Figure 1. Flowchart of exclusion and inclusion process of articles qualified in study.
Figure 2. Geographical distribution of FLA cases in Africa from 7 territories. Reports include 1 case report from South Africa, Zambia, and Tunisia while only 2–3 cases are reported from Nigeria and the Gambia. There are more than 5 cases reported from Egypt.
Figure 3. Breakdown of cases relative to FLA infection in Africa for the last 10 years (2010–2020).
Table 1. Total number of FLA-related cases reported in the continent of Africa.
Table 2. Summary of fatal cases of FLA-related infections in Africa between 2010–2020.
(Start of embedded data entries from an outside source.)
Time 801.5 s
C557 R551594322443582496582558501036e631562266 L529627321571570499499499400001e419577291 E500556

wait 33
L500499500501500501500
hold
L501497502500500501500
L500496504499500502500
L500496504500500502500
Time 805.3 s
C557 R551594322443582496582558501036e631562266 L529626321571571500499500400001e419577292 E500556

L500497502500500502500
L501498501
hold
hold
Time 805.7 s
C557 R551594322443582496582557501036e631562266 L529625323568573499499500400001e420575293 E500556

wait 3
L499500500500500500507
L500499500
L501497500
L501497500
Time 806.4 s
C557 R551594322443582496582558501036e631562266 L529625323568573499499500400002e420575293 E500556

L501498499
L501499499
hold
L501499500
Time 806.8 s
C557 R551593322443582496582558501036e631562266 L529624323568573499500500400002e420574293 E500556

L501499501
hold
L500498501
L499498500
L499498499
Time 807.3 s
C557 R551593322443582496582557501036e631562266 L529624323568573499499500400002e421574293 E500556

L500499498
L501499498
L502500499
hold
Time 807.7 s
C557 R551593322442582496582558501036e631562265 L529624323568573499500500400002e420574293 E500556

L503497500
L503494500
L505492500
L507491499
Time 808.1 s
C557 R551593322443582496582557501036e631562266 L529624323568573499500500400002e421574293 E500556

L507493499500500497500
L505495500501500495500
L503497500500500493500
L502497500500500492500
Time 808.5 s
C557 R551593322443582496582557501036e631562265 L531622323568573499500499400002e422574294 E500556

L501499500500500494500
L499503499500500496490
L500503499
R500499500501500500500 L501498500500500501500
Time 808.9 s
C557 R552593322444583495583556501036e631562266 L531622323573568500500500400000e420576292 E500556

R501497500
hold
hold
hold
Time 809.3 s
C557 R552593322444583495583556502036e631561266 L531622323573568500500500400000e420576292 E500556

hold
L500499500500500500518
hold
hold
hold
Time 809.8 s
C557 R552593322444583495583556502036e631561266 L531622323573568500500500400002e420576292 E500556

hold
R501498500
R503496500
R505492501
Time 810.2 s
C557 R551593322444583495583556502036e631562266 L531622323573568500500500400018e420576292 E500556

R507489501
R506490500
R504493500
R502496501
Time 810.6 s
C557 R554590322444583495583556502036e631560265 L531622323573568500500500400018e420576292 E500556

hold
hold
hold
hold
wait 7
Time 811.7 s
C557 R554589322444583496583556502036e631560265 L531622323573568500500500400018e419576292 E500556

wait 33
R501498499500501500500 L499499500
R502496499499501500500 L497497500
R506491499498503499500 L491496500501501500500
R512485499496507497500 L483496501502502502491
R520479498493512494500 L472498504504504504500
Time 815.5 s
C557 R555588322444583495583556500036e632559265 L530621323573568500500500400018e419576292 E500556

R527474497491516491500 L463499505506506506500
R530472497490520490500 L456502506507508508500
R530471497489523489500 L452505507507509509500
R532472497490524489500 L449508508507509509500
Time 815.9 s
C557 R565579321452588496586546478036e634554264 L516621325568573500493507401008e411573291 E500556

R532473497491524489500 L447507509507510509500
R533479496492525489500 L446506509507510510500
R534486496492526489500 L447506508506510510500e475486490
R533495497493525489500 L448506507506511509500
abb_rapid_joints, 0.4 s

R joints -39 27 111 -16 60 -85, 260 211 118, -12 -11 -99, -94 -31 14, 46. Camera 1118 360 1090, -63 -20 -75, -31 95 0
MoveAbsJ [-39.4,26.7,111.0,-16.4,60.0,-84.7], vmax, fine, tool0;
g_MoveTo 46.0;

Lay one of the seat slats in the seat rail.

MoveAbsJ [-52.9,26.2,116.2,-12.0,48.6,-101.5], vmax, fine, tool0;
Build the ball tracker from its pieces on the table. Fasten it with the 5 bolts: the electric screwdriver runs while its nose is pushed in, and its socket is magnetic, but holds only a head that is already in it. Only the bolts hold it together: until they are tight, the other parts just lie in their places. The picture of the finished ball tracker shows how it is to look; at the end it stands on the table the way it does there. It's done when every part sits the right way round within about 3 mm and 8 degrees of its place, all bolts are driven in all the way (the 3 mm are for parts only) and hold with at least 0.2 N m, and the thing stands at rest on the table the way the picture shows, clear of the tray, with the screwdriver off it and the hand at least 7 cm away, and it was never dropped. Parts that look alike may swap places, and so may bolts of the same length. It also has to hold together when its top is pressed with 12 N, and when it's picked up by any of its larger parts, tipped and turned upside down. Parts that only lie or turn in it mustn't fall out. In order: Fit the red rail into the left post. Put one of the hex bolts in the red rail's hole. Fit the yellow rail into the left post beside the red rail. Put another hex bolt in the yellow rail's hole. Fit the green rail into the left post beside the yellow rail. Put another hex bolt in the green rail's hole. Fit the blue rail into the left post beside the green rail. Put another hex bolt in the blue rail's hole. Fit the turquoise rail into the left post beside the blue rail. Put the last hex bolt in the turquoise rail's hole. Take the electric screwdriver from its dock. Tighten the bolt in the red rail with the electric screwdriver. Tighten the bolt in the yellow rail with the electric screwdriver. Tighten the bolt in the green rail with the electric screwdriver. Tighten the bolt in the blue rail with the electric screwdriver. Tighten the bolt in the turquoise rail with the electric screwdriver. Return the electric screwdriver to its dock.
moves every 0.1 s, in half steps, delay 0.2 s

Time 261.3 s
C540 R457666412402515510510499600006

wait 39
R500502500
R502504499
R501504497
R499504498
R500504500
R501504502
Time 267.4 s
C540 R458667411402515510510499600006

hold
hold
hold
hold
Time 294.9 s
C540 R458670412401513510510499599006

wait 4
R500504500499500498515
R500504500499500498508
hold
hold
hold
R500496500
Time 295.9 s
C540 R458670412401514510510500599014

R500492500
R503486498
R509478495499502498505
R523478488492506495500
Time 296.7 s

Table 3. List of risk factors in acquiring Acanthamoeba keratitis in Africa.
Discussion
Management of fatal encephalitis infections in Africa
The main challenge in treating and managing patients with FLA-related meningitis infection is the variability of symptoms that most often mirrors symptomatology presented by bacterial or viral meningitis. This includes severe headache, fever, nuchal rigidity, and Kernig's sign [Citation22]. This alone poses great difficulty in establishing an early definitive diagnosis for an effective treatment regimen. Here, we observed that all three fatal cases present the same symptoms, although in varying degrees, and it may have been because a different type of FLA caused each case.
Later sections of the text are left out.